Environmental risks here in the U.S. pale in comparison to what happens in the developing world, often the dumping ground for wealthy nations. The LA Times recently dedicates space for two longer-than-usual editorials on the suit of Ecuadorean indigenous groups against Texaco/Chevron. The discovery of oil in the Amazonian region of Ecuador in the 1960s created an economic boom, but also led to horrible contamination:
Today, a swath of the Ecuadorean Amazon the size of Rhode Island remains contaminated beyond imagining. At one site after another, oil hangs in the air, slides on the water’s surface and saturates the land. Pipelines and waste pits left behind years ago still drip and ooze. Advocates for the plaintiffs have called the former Texaco concession area the “Amazon Chernobyl.” Were it in the United States, it would easily qualify as a Superfund site. Neither side in the case disputes the devastation, only who should pay for it. Chevron says it is the state-owned oil company’s responsibility; the plaintiffs say it is Chevron’s.
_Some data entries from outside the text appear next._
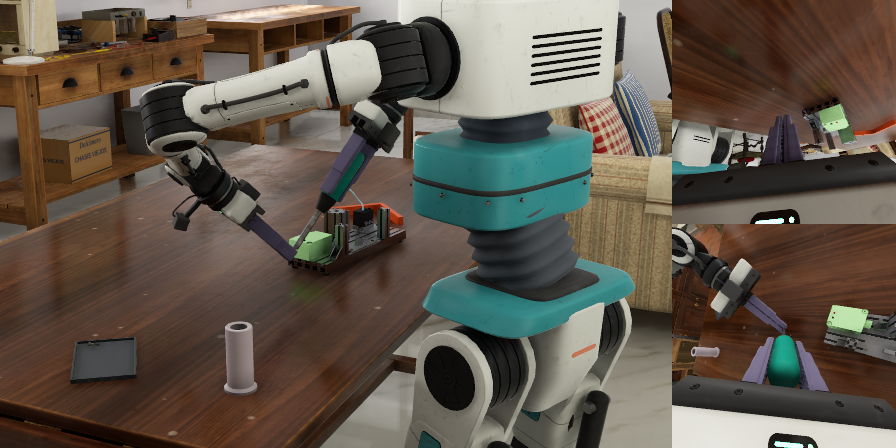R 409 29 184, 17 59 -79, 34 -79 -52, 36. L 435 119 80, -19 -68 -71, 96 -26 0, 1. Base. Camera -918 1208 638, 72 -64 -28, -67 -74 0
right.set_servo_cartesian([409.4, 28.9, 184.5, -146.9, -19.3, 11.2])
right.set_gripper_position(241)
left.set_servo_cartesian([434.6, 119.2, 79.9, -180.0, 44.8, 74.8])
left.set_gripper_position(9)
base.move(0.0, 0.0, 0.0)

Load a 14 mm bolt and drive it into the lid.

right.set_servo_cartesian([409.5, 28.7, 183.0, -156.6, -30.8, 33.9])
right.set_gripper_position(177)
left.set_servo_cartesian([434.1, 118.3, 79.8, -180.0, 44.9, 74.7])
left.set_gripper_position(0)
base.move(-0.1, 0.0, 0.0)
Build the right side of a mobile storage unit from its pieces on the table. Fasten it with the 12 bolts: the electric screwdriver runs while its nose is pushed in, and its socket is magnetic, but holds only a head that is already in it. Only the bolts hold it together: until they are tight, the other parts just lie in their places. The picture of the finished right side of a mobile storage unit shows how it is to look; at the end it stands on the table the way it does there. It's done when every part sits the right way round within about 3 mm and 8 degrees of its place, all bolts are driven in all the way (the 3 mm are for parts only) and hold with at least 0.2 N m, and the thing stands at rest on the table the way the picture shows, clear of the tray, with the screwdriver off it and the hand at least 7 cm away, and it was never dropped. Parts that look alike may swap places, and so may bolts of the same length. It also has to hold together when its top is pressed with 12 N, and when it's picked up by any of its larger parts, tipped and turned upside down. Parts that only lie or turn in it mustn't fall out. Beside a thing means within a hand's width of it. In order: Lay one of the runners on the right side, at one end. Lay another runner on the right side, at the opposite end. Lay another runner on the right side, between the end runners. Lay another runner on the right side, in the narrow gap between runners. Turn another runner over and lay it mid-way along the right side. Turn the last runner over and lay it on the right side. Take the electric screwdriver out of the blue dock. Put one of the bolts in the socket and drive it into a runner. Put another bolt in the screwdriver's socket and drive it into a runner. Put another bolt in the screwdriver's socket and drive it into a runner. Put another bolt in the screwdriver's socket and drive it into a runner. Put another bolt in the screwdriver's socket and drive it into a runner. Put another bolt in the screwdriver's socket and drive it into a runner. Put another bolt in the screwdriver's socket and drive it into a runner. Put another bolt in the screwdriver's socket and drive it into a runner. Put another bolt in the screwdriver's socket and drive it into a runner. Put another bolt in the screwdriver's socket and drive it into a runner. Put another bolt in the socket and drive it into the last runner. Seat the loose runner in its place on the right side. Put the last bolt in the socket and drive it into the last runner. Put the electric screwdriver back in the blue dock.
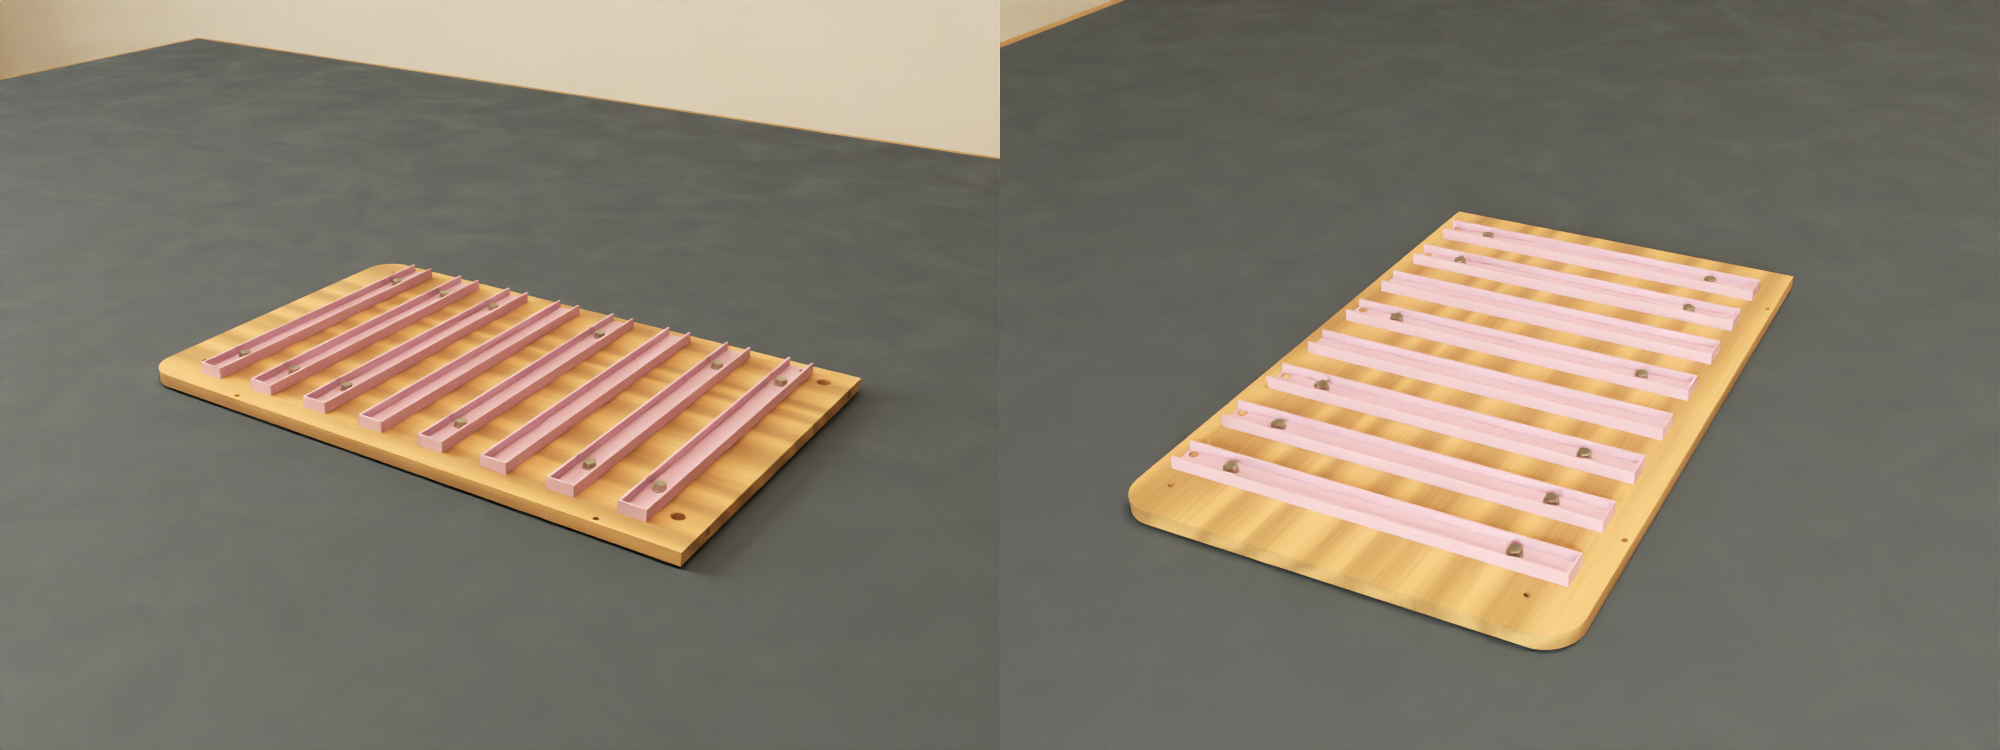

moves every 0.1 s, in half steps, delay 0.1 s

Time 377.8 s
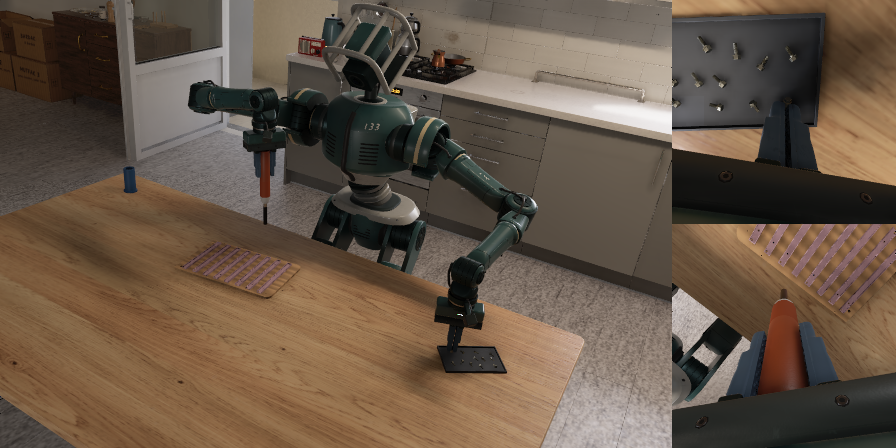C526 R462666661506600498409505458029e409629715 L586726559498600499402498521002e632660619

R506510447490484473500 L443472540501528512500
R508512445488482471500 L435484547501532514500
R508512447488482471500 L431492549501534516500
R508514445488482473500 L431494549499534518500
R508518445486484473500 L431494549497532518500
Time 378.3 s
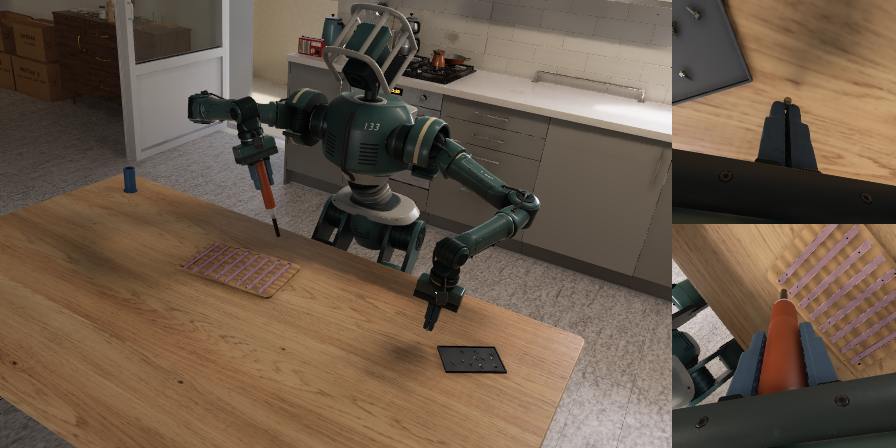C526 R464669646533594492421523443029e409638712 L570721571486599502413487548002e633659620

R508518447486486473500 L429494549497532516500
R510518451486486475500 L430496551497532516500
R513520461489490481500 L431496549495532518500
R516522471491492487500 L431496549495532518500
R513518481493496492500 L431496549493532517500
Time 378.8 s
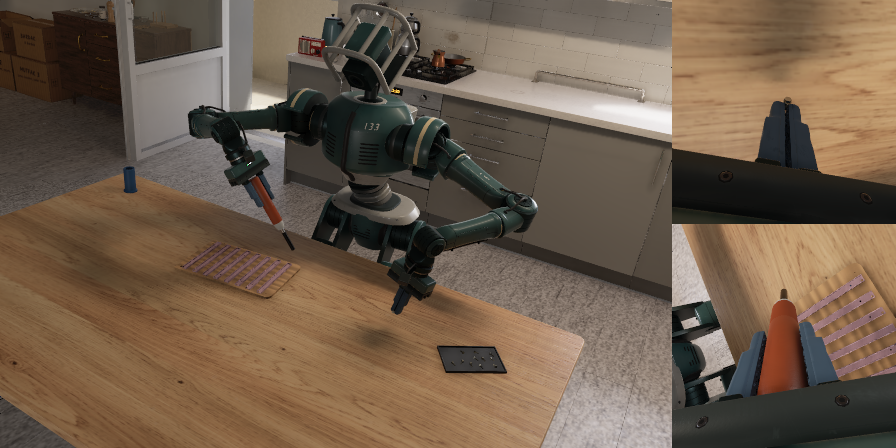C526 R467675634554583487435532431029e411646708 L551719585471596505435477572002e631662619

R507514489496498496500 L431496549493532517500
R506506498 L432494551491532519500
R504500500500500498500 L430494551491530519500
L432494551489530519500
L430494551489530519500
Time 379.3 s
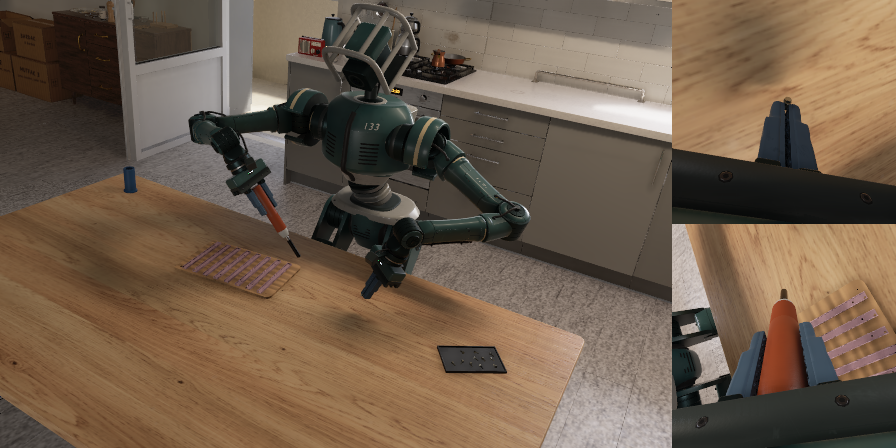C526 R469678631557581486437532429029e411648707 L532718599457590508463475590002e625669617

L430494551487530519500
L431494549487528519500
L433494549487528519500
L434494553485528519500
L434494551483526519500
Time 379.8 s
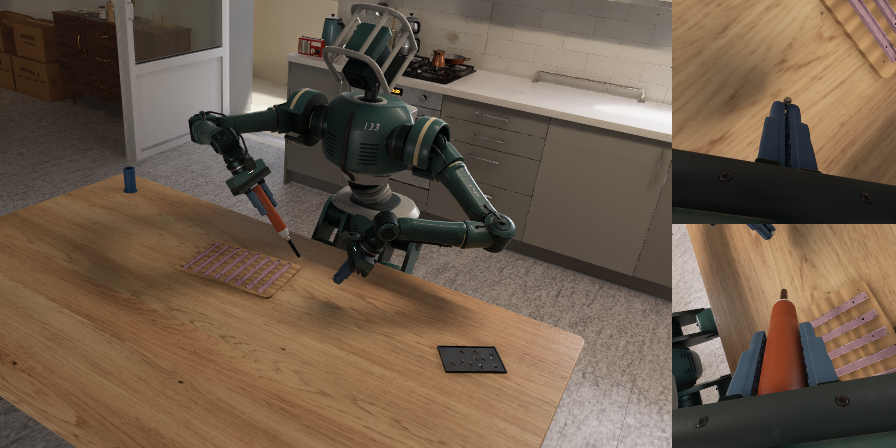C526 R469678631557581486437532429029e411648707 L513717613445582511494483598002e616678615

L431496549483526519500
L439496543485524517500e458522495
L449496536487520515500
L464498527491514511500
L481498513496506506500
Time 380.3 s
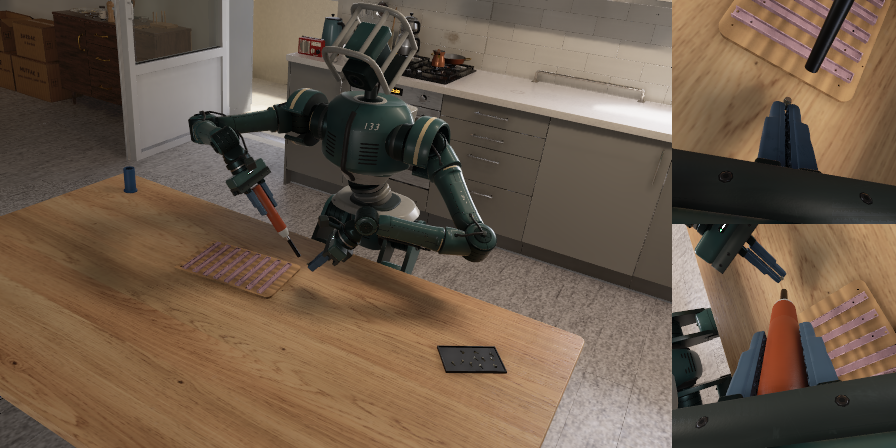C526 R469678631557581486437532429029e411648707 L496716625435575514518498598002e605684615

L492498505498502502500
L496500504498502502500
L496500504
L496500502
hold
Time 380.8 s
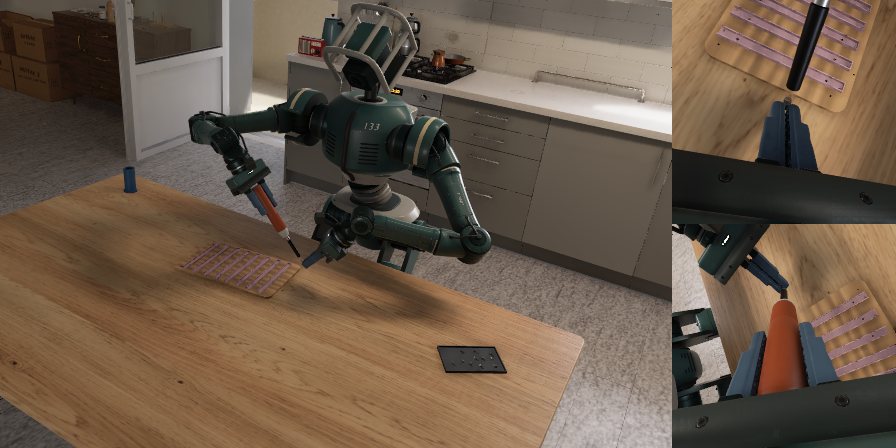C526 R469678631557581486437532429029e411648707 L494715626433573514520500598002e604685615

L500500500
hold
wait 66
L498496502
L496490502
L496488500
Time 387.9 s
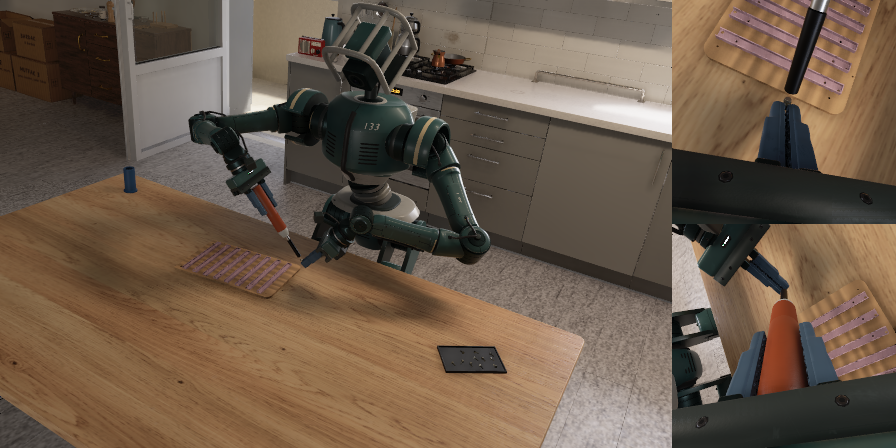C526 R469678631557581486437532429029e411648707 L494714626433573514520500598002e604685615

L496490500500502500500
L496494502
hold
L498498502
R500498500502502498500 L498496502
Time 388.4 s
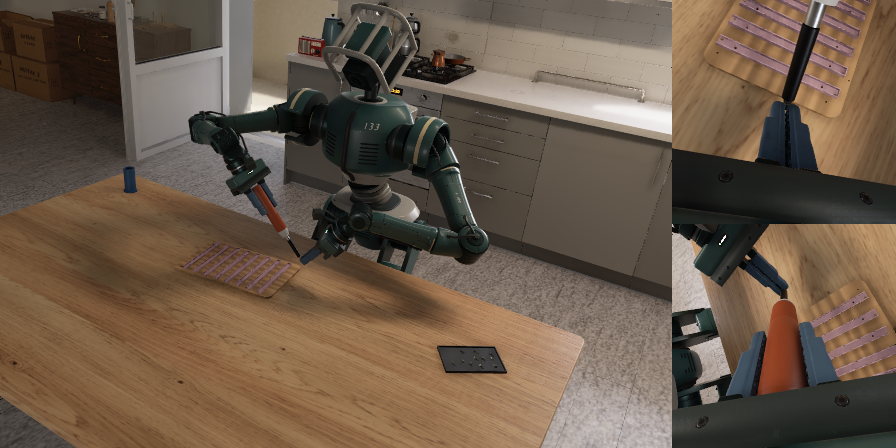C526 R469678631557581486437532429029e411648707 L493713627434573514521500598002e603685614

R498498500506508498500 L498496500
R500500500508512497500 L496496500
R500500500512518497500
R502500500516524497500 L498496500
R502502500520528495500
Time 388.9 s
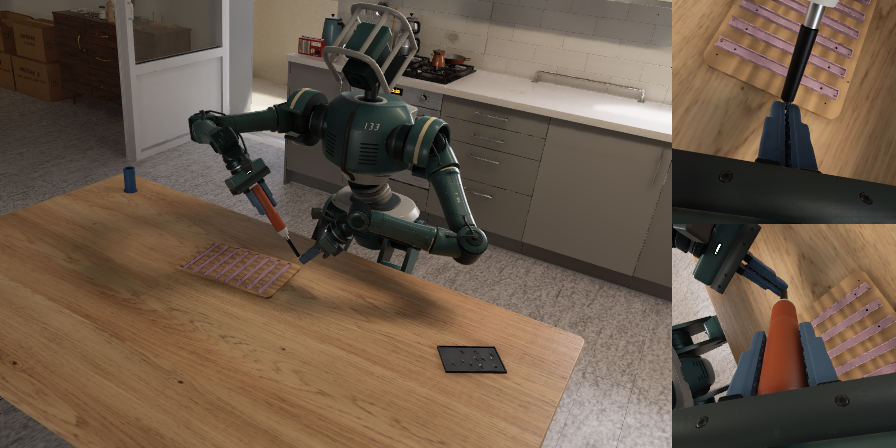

Secoya Indians living in the village of San Pablo remember the day the river ran black. Old men tell of oil rushing down the waters, engulfing everything in its path and staining the banks. Then came the dead fish, floating on the surface. The people, however, continued to eat the fish, bathe in the water and use it for their cooking. They didn’t know any better.
The suit originated against Texaco but Chevron is now the defendant due to a merger. Formerly in collusion with oil companies, the Ecuadorean government and courts now are more disposed to support the indigenous communities. A verdict will come soon on this case, but the ultimate verdict on the links between a globalized economy, climate change and social justice is far from being settled.